14. Children's Privacy

The Services are not intended for children under the age of 18, and we do not knowingly collect personal data from children under 18 in a manner that requires parental consent under applicable law.

If you believe a child has provided personal data to us in violation of applicable law, please contact us. If we become aware that we have collected such data unlawfully, we will take appropriate steps to delete it.

15. Third-Party Sites and Services

The Services may contain links to third-party websites, applications, and services, or may allow you to connect to them. We do not control and are not responsible for the privacy or security practices of third parties.

We encourage you to review the privacy policies of any third-party services you access or connect through Ottermind.

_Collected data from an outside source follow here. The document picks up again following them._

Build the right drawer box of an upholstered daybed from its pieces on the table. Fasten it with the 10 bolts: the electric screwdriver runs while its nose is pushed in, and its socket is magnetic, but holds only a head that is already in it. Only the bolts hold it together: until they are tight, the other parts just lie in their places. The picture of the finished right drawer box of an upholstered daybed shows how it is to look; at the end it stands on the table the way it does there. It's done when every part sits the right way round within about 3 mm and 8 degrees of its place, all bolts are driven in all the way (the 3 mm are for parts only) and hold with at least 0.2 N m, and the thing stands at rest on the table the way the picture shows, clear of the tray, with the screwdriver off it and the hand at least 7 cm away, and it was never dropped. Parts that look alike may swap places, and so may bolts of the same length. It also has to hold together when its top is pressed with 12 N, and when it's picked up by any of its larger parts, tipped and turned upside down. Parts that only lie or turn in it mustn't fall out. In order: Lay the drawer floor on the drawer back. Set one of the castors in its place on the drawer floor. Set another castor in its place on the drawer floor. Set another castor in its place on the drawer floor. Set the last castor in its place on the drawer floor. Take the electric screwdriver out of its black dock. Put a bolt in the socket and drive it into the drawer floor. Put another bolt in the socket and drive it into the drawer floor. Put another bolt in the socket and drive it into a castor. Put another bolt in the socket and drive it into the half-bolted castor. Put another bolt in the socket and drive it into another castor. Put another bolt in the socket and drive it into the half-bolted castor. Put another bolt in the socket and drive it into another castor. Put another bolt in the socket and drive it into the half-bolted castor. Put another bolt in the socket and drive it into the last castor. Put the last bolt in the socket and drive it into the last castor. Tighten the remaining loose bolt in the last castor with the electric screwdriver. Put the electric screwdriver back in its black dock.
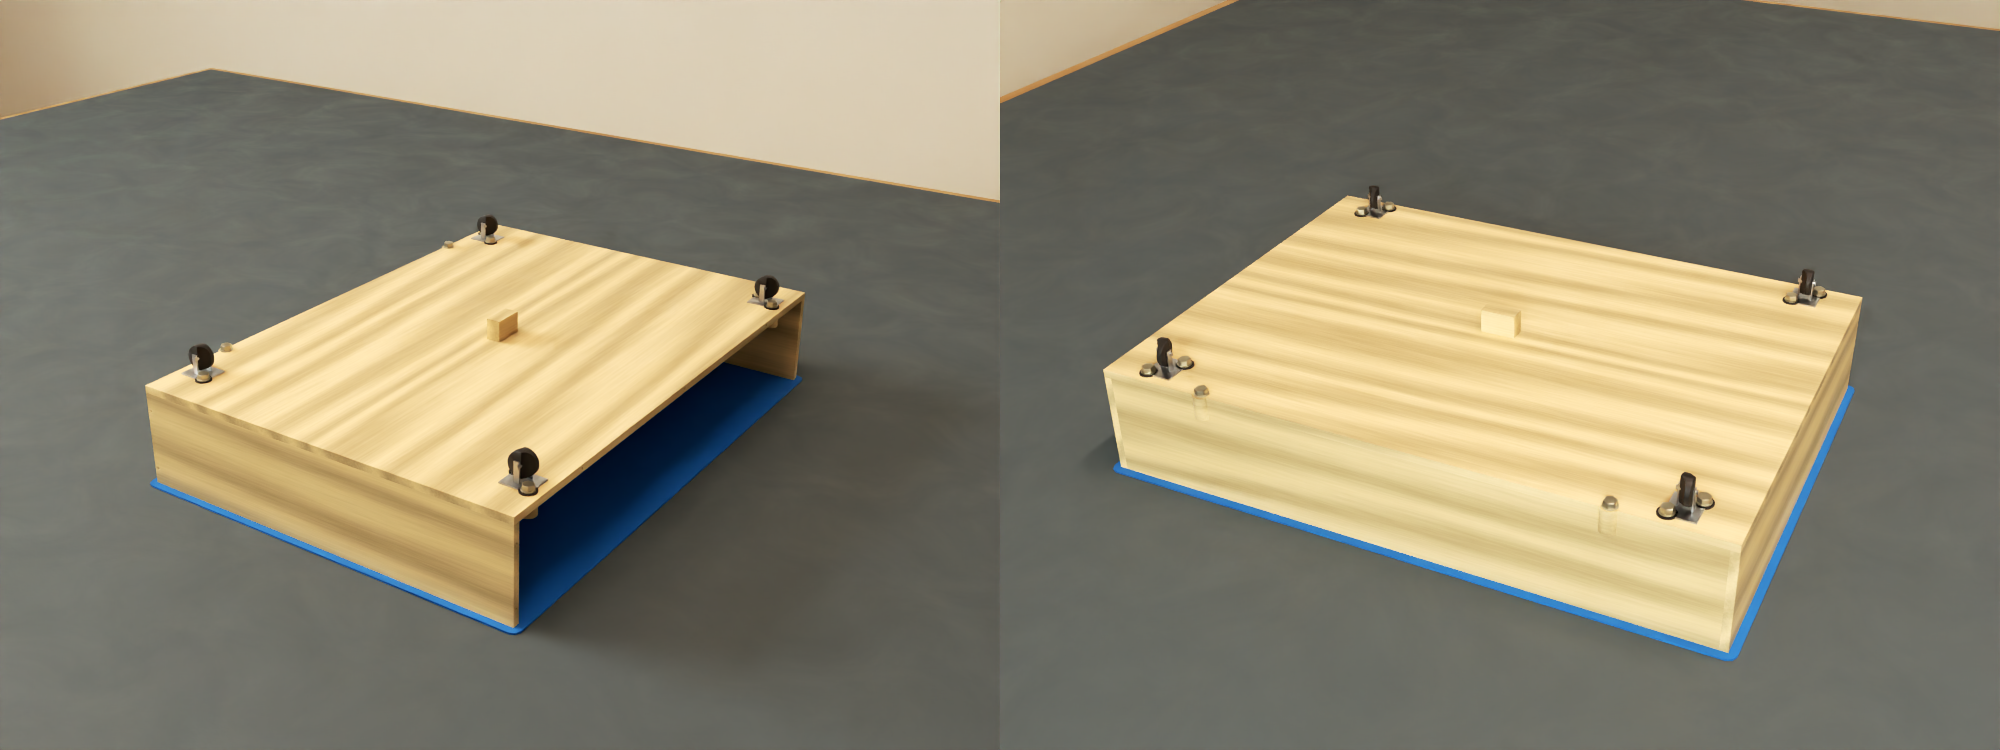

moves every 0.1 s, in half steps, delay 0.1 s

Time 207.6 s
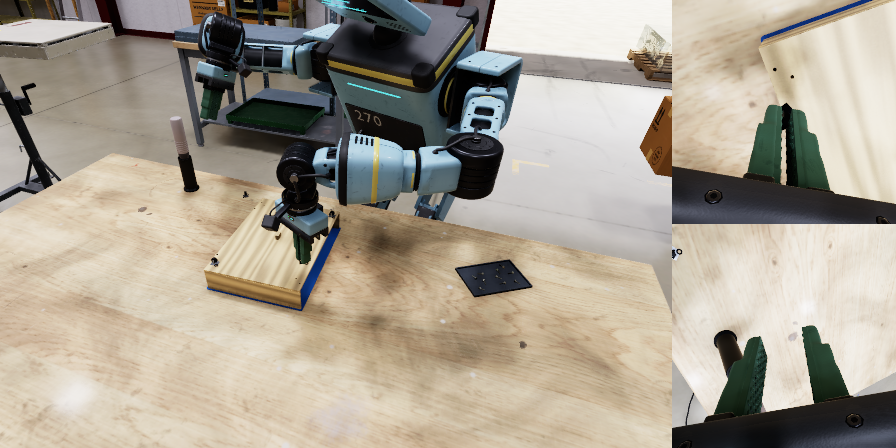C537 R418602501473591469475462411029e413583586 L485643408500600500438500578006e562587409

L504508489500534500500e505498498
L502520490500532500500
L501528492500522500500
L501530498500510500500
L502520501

16. Changes to This Privacy Policy

We may update this Privacy Policy from time to time. If we make material changes, we will take reasonable steps to notify you, such as by posting the updated Privacy Policy through the Services, on our website, or by email.

Unless otherwise stated, changes become effective when the updated Privacy Policy is posted. Your continued use of the Services after the updated Privacy Policy becomes effective means you acknowledge the revised Privacy Policy.

17. Contact Us

If you have questions, concerns, or requests regarding this Privacy Policy or our privacy practices, contact us at:

Email: <support@ottermind.ai>

If you are contacting us to exercise your privacy rights, please include enough information for us to understand your request and verify your identity where necessary.